Al beber un vino de la primera viña de Chile, uno se encuentra de golpe con una historia que pasa fácilmente de los 200 a los 476 años y más. Una historia rústica, construida con barro, paja y gruesas vigas de madera, señal inequívoca de los vericuetos de nuestro desarrollo nacional.
En un vino simple y barato, de $2139, uno se encuentra con un rendimiento sobrio, lejano a los dolores de cabeza y preparado para el conforte patriota de un estofado o una carbonada enjundiosa, donde los frutos rojos predominan y ofrecen la certeza de la raigambre.

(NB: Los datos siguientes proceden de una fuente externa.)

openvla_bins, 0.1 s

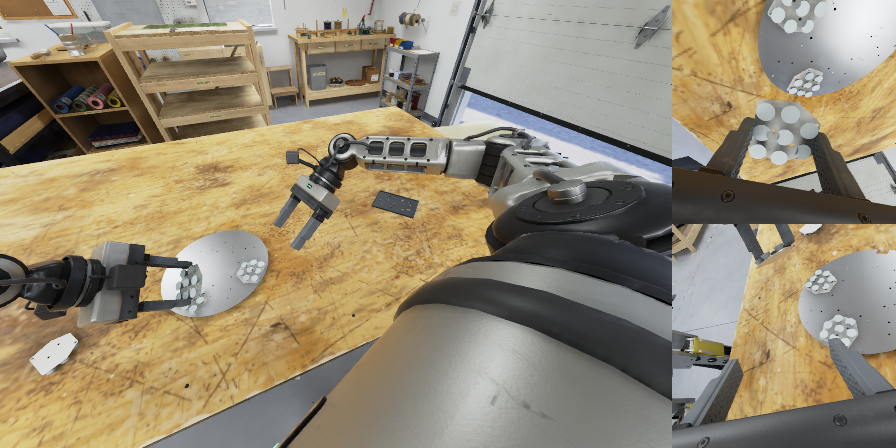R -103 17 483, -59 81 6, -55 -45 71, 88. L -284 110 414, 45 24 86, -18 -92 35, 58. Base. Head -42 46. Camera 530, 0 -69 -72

Es un vino que debe beberse lentamente, sin premuras, buscando con paciencia el punto de equilibrio entre el paladar y la lengua, donde el cuero de sus aromas recuerda esas alforjas donde probablemente fueron las botellas transportadas a lomo de mula, como nuestra historia, ahí donde la ciruela cortada tiempo antes de madurar nos lleva a la niñez y nos dice ¡bébeme igual!, total, si es solo una botella entre dos, no sufriremos mal alguno.
Ahora, si realmente quieren ser serios al orientar a sus consumidores, hagan etiquetas legibles, que si partimos desde esa experiencia, nunca nadie los bebería.